С годами эта ситуация стабилизировалась. Противниками были всегда одни и те же: Сергей Михалков принимал решение; Анатолий Алексин исполнял. Зависть нужно заслужить, как хорошо известно, а количество людей, сомнительно балансирующих на грани креативности, завидующих Эдуарду и дискриминирующих и отталкивающих его, с годами только увеличивалось. Но уже в 1960-е годы первые успехи писателя заставляли людей настораживаться. Как Успенский умудрялся писать «неправильно» и при этом добиваться сначала публикации произведения, а затем и его всенародной известности и избегать наказания за это? Ведь это происходило в государстве, где все всегда делалось «правильно».
Что же Успенский сделал в книжке про Гену неправильно? Кроме того, что по-настоящему умел писать, еще и то, что писал о вещах, о которых даже во «взрослой» литературе говорили не часто.

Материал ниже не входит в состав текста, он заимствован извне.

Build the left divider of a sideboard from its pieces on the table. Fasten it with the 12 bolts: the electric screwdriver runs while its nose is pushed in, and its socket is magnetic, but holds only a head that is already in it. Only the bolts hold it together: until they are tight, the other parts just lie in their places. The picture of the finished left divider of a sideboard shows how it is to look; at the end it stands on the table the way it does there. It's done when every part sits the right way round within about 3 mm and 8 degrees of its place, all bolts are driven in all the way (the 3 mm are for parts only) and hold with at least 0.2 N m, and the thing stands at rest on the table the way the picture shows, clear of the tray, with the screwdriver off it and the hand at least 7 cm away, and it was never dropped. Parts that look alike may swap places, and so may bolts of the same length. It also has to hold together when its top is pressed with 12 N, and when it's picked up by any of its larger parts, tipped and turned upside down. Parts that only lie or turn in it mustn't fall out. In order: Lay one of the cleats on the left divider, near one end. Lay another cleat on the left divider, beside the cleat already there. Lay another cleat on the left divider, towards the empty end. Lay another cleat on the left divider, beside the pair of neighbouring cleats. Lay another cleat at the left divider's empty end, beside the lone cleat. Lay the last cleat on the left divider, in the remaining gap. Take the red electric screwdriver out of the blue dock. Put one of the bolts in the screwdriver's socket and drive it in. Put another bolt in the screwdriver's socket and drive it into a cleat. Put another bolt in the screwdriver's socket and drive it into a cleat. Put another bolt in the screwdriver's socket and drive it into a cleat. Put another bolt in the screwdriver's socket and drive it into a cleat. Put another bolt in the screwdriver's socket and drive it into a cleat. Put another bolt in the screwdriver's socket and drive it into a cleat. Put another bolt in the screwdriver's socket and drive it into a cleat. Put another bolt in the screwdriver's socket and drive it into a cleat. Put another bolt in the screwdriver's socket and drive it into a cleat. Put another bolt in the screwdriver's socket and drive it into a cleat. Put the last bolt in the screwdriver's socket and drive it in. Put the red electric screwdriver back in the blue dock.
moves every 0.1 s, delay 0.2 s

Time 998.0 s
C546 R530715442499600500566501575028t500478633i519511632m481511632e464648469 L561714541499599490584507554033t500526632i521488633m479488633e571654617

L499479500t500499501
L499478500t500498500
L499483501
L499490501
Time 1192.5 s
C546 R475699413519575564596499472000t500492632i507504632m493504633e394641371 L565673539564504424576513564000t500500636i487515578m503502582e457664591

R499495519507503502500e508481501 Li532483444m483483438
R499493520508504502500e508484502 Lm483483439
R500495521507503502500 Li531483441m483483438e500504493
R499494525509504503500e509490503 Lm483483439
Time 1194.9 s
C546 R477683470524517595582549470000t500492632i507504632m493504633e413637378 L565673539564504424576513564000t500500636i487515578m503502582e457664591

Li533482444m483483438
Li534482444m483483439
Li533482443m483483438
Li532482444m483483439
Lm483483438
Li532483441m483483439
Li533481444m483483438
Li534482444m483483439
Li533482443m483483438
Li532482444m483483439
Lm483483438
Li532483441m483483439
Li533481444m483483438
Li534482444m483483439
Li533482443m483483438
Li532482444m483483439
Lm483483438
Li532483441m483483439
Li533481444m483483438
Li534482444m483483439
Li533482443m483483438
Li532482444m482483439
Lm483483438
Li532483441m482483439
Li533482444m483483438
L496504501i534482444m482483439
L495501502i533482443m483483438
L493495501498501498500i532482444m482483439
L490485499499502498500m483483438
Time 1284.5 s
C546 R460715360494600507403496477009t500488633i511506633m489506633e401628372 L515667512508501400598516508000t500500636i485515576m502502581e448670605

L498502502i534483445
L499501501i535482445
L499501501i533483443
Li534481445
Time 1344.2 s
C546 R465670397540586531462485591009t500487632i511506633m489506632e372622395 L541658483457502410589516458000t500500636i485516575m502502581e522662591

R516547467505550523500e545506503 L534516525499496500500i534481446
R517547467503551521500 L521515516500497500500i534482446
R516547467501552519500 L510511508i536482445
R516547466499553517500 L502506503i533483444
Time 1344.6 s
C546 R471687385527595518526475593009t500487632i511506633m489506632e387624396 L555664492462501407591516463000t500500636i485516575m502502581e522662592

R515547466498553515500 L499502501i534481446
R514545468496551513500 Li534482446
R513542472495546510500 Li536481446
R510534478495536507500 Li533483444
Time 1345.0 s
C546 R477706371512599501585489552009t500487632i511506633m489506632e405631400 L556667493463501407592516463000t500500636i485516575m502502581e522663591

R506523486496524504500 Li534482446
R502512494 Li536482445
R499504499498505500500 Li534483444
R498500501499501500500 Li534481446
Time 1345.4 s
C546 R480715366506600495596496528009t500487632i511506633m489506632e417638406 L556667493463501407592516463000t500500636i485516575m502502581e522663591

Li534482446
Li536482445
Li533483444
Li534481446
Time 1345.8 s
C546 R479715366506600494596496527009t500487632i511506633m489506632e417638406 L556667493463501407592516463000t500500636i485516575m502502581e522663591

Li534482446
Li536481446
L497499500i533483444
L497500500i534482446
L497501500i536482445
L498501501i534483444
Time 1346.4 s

Как, например, об уже упомянутом детском одиночестве, не говоря уже о нелепостях бюрократии.
Детском? Гена и Чебурашка были игрушками, хотя и ожившими в сказке. Игрушки могут прекрасно находиться и в одиночестве, не требуя никаких забот и ухода. И тем не менее именно с этими игрушками читатели себя отождествляли. А в книге есть и «взаправдашние» дети, как, например, находчивая Галя (в финском переводе Улла) и шалопай Дима. Не говоря уже об отлично успевающей в школе Марусе, может быть, самой проблемной из них. Как даже «хороший» ребенок может быть одиноким, стать почти несуществующим? Очень просто: никто именно по этой причине не хочет с ним дружить.
Для государства такой ребенок — проблема. Стадная посредственность отдает предпочтение себе подобным. Талантов при этом чуждаются. Хотя именно они были бы для государства нужны.
Опять-таки: эта тенденция не зависит от общественного строя.